The park, which often features musicians and other artists, has proven popular. Marsicano said he’d like to add a rooftop park above the new lobby, if possible.
Three floors will go above the lobby, providing 15,000 to 20,000 square feet of office space, Walton said.
The lobby and theater renovation will cost about $25 million, he said, while the office space above it is estimated at $6.3 million.
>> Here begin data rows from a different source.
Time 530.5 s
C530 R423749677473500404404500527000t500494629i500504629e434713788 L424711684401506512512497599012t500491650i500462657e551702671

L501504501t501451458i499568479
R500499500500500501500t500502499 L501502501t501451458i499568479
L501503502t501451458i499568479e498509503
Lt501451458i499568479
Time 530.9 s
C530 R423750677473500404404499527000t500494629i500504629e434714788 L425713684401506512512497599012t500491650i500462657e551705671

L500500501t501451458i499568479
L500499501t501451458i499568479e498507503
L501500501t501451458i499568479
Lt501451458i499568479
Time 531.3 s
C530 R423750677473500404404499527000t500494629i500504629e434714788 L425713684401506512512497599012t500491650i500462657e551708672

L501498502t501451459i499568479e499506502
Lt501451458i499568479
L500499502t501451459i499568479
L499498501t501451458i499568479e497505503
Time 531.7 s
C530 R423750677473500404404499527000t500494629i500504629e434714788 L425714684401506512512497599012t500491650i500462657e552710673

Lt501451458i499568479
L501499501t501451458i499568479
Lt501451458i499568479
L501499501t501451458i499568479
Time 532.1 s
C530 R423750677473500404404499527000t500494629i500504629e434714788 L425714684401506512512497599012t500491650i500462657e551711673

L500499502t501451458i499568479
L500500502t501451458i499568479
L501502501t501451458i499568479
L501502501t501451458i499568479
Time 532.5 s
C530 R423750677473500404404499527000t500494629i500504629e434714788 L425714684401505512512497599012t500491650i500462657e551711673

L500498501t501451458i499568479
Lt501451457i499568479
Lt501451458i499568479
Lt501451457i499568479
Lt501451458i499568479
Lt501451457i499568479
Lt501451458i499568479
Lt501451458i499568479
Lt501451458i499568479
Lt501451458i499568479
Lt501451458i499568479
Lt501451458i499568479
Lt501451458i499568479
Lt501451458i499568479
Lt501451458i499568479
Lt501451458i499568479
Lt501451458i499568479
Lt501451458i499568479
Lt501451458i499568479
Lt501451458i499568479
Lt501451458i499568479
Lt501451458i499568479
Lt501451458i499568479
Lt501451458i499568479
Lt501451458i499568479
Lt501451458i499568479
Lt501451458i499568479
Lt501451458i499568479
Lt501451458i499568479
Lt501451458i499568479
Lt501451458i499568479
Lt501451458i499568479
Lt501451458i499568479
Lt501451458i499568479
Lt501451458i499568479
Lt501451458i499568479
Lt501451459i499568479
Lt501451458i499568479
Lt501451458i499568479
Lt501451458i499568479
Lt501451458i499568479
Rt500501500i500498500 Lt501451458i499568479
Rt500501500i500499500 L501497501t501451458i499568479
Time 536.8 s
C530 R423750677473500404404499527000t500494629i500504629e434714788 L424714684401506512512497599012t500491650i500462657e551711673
The land contributed by the city is worth an estimated $3.7 million.
The Carolina Theatre’s facade, dismantled by the city in the late 1980s and stacked under the stage, will be placed on the front of the new lobby, facing Tryon.
The Cleveland-based architectural firm of Westlake Reed Leskosky, hired earlier this year for a preliminary study into the theater’s condition, has been selected to design the theater renovation and the new lobby.
Walton said the firm will be paired with a local architectural company, but that a selection process hasn’t begun.
Westlake Reed Leskosky has handled restoration of more than 100 pre-Depression era theaters or movie houses, said its managing principal, Paul Westlake.
“We know what we’re dealing with,” he said. “We know how to put it back. … (The foundation is) ready to go and we’re ready to go.”
The theater holds a special place in the hearts of Charlotteans who knew it in its heyday. Sally Robinson, vice chair of an advisory group supplying the foundation with feedback on the project, recalled seeing her first movie there at age 4: “Snow White and the Seven Dwarfs.”
Now 80, she recalled getting such a fright when the wicked witch appeared onscreen that her parents took her to the lobby to calm her down.
Later, after her four brothers went to serve in World War II, the family kept track of the war via Movietone newsreels that played onscreen.
“It has this wonderful sense of memories for me,” she said of the theater. “I’m very excited about this.”
A catalyst for North Tryon
The project joins a growing number of developments announced recently along North Tryon. The corridor, whose growth helped spark uptown’s rebirth decades ago, has in some ways been eclipsed by South Tryon.
The $159 million Levine Cultural Campus has injected new energy into South Tryon since it was unveiled in 2010, bringing the 48-story Duke Energy Center and the Bechtler Museum of Modern Art, the Harvey B. Gantt Center for African-American Arts +Culture, the Knight Theater and the Mint Museum.
North Tryon, meanwhile, has seen a growing number of homeless people congregating on benches, which sparked debate recently over whether benches should be temporarily removed from near The Square at Trade and Tryon streets.
The foundation and Charlotte Center City Partners have launched an effort to craft a new master plan for revitalizing North Tryon. And new developments, including the 24-story SkyHouse apartment tower and Levine Properties’ new First Ward Park project, have cranked up in recent months.
Officials have been talking of a “civic district” concept that would tie into nearby institutions like the Charlotte Mecklenburg Public Library, ImaginOn and Discovery Place, among others.
“I think it will be catalytic,” Marsicano said of the Belk Place project. “It’s going to start the ball rolling in a big way.”